The listkey_count and listkey_start arguments can be used for pagination. Each searchtype has its own options that can be specified as keyword arguments. For example, similarity searches have a Threshold, and super/substructure searches have MatchIsotopes. A full list of options is available in the PUG REST Specification.

Note: These types of search are slow.

Getting a full results list for common compound names

For some very common names, PubChem maintains a filtered whitelist of human-chosen CIDs with the intention of reducing confusion about which is the ‘right’ result. In the past, a search for Glucose would return four different results, each with different stereochemistry information. But now, a single result is returned, which has been chosen as ‘correct’ by the PubChem team.

Unfortunately it isn’t directly possible to return to the previous behaviour, but there is a straightforward workaround: Search for Substances with that name (which are completely unfiltered) and then get the compounds that are derived from those substances.

There area a few different ways you can do this using PubChemPy, but the easiest is probably using the get_cids function:

>>> pcp.get_cids('2-nonenal', 'name', 'substance', list_return='flat')
[17166, 5283335, 5354833]

This searches the substance database for ‘2-nonenal’, and gets the CID for the compound associated with each substance. By default, this returns a mapping between each SID and CID, but the list_return='flat' parameter flattens this into just a single list of unique CIDs.

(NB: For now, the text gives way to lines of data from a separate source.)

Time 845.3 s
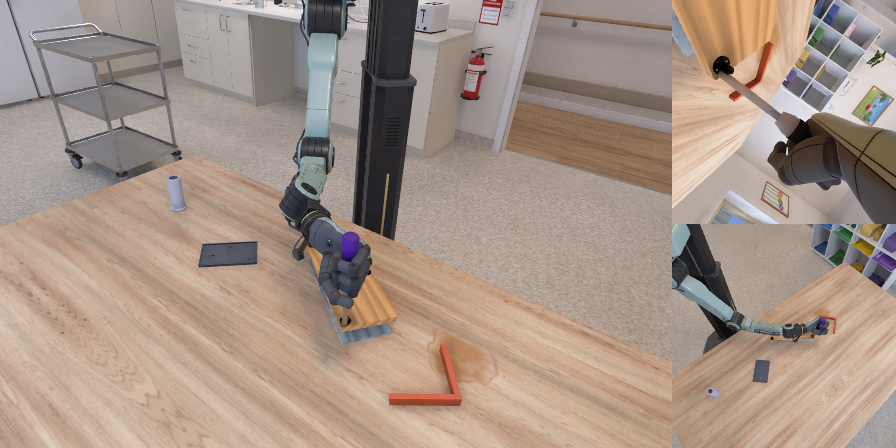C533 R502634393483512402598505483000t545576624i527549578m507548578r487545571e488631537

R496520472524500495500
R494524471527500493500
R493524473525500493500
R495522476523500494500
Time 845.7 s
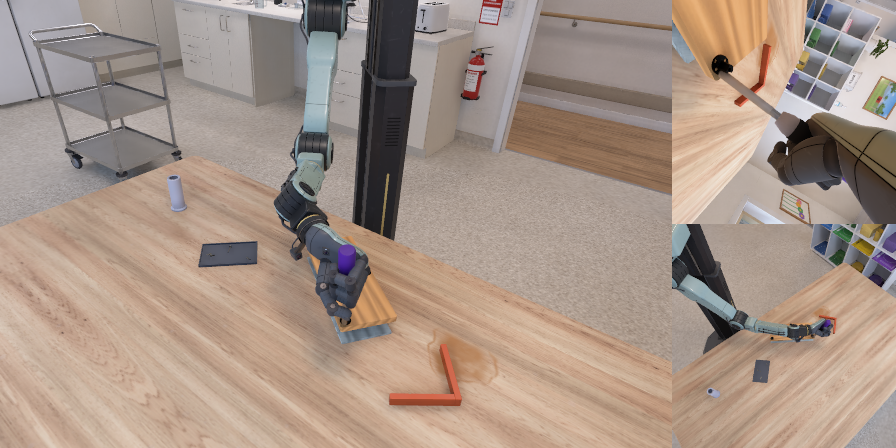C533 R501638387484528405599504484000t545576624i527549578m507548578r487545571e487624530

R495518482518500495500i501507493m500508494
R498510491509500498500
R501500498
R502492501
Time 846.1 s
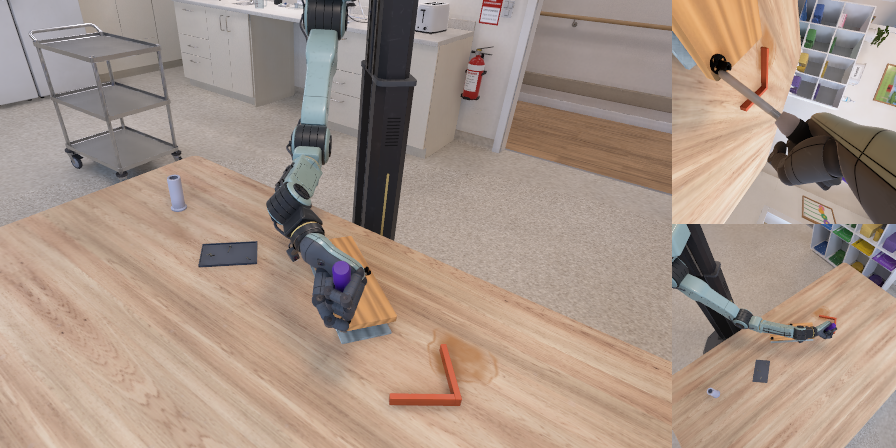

You can then use Compound.from_cid to get the full Compound record, equivalent to what is returned by get_compounds:

>>> cids = pcp.get_cids('2-nonenal', 'name', 'substance', list_return='flat')
>>> [pcp.Compound.from_cid(cid) for cid in cids]
[Compound(17166), Compound(5283335), Compound(5354833)]

Compound

The get_compounds() function returns a list of Compound objects. You can also instantiate a Compound object directly if you know its CID:

c = pcp.Compound.from_cid(6819)

Dictionary representation

Each Compound has a record property, which is a dictionary that contains the all the information about the compound, produced exactly from the JSON response from the PubChem API. All other properties are derived from this record.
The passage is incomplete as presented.